President of YSR Telangana Party
- In office 8 July 2021 – 4 January 2024
- Preceded by: Office established
- Succeeded by: Office abolished

Personal details
- Born: 17 December 1980 (age 45) Hyderabad, Andhra Pradesh, India (now in Telangana, India)
- Party: Indian National Congress (2024–present)
- Other political affiliations: YSR Telangana Party (2021–2024) YSR Congress Party (until 2021)
- Relations: Y. S. Jagan Mohan Reddy (brother); Y. S. Avinash Reddy (cousin); Y. S. Vivekananda Reddy (uncle);
- Children: 2
- Parents: Y. S. Rajasekhara Reddy (father); Y. S. Vijayamma (mother);

= Y. S. Sharmila =

Indian politician (born 1980)

Yeduguri Sandinti Sharmila Reddy (born 17 December 1980), commonly referred to as Y. S. Sharmila, is an Indian politician serving as 24th and current president of the Andhra Pradesh Congress Committee, a unit of Indian National Congress political party. She is the younger sister of Y. S. Jagan Mohan Reddy and the daughter of Y. S. Rajasekhara Reddy and Y. S. Vijayamma.

==Political career==
=== Early political career ===
Sharmila made headlines after she took up campaigning on behalf of the YSR Congress Party (YSRCP) along with her mother Y. S. Vijayamma, in the absence of her elder brother Y. S. Jagan Mohan Reddy from June 2012 in Andhra Pradesh. She worked as the party convener for the YSRCP, which won 15 of the 18 assembly seats and 1 of the 1 Parliament seats in the by-elections.

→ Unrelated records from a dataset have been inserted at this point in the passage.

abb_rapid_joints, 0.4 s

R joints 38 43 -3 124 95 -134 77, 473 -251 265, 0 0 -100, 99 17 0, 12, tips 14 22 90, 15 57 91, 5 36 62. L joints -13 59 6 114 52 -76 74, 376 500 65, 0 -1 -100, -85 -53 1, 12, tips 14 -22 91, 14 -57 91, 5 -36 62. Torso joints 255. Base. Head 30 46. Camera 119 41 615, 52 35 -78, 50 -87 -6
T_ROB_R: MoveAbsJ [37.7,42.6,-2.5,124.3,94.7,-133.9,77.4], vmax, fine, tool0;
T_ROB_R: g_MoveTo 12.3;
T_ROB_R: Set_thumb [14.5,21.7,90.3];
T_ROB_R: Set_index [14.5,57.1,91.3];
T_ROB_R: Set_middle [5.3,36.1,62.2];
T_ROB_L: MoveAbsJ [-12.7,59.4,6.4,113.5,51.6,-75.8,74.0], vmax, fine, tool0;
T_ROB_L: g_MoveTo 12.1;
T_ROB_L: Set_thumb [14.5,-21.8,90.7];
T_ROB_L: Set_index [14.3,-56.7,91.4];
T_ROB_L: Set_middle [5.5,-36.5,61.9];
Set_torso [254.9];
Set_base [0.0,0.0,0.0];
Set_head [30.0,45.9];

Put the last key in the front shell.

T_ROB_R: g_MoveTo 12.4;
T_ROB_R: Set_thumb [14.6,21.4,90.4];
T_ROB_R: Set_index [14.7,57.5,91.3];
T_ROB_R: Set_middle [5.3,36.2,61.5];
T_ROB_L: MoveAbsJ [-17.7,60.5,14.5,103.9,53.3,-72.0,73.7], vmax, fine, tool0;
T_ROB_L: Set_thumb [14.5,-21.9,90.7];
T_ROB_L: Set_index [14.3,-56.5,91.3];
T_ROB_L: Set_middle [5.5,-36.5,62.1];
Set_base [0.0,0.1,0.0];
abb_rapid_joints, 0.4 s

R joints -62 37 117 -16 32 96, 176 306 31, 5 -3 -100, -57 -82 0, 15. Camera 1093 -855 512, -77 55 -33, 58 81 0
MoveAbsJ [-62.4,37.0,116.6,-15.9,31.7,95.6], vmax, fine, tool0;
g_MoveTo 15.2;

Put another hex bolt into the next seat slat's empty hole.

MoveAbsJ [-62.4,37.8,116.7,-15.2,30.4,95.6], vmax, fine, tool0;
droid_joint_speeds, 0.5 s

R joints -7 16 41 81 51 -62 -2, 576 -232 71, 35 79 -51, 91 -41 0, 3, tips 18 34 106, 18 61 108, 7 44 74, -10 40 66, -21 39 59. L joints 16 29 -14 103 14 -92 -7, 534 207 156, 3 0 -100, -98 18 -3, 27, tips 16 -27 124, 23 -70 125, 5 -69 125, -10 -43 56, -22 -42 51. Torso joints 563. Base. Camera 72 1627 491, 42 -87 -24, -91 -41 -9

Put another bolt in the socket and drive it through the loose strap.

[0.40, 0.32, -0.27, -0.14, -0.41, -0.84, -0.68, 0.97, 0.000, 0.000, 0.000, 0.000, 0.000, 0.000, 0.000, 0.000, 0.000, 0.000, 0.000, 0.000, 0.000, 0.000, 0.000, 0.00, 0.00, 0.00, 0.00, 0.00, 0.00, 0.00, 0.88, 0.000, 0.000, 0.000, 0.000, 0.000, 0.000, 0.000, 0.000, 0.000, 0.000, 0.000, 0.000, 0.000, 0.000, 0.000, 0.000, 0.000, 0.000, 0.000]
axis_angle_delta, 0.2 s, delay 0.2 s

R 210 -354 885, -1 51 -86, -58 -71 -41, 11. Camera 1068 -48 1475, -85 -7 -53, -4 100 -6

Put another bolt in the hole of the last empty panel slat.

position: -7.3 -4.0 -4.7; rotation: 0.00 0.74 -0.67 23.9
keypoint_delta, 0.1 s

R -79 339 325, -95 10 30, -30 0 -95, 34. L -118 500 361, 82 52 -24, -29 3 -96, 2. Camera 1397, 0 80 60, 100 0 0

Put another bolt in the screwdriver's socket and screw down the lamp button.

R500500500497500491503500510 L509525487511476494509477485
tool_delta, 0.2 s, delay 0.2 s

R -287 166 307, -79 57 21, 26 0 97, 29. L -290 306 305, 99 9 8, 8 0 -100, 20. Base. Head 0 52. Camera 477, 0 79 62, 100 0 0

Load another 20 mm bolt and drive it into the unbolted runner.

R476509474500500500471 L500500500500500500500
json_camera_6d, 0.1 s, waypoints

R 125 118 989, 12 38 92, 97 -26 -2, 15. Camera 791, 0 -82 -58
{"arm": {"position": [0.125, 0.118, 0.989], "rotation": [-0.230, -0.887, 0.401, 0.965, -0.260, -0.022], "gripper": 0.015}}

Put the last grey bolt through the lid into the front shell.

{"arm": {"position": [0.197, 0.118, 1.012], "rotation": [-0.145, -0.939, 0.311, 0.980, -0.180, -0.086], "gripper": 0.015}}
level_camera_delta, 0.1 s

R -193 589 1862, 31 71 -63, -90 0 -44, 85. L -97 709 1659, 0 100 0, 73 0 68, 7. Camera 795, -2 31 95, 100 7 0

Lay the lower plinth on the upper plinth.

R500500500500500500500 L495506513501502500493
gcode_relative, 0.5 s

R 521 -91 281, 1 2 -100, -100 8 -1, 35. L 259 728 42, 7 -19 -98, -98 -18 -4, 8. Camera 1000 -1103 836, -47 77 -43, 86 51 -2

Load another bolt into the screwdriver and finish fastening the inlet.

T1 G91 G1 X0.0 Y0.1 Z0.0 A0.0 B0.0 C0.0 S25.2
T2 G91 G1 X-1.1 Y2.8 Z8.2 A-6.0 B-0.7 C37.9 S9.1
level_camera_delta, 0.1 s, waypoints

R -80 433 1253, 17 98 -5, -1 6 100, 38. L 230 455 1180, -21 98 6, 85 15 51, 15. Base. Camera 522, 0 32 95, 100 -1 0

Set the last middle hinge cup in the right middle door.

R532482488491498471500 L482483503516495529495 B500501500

Sharmila began her 3000 km at Idupulapaya in Kadapa district on 18 October 2012. She completed it on 4 August 2013 in Ichchapuram. She toured 14 districts as part of the walkathon.

Before the 2019 Andhra Pradesh Legislative Assembly election, Sharmila undertook an 11-day bus Yatra across Andhra Pradesh in branded buses with a “Bye Bye Babu” timer clock, suggesting that it was time for the then Chief Minister N. Chandrababu Naidu. The campaign under the name “Praja Theerpu - Bye Bye Babu” covered 1553 km and 39 public addresses. She also handed out over 20,000 autographed caps.

===YSR Telangana Party===
In February 2021, Sharmila stated that she had political differences with her brother Jagan, who is the founder of the YSR Congress Party, and claimed there was no presence of the party in the state of Telangana.

On 9 April 2021, Sharmila had announced that she would launch a new political party on 8 July 2021 in Telangana. She chose the date because it is the birth date of her father, Rajasekhara Reddy. Ahead of the party's launch, she has started campaigning against the incumbent Bharat Rashtra Samithi government.

On 8 July 2021, she announced the formation of the YSR Telangana Party.

During November 2023, Sharmila declared that her party would abstain from participating in the Telangana Legislative Assembly election to the media at an event in Hyderabad. She acknowledged the electoral potential for the Congress party and underscored that their aim was not to undermine the Congress but rather to pledge support if the Indian National Congress were to assume power, ensuring the successful implementation of their policies.

On 4 January 2024, she merged YSR Telangana Party with Indian National Congress.

===Indian National Congress===
Post the merger of YSRTP with INC, Sharmila joined the Indian National Congress party at New Delhi in the presence of AICC president Mallikarjun Kharge and senior leader Rahul Gandhi.

On 16 January 2024, Sharmila was appointed as president of the Andhra Pradesh Congress Committee.

==Personal life==
Sharmila was born into a Reddy political-business family to Y. S. Rajasekhara Reddy and Vijayamma in Hyderabad. She second married Morusupalli Anil Kumar in 1995. Kumar, born into a Hindu Brahmin family in Telangana, converted to Christianity and now leads Anil World Evangelism. The couple have two children – a son and a daughter and resides in Hyderabad.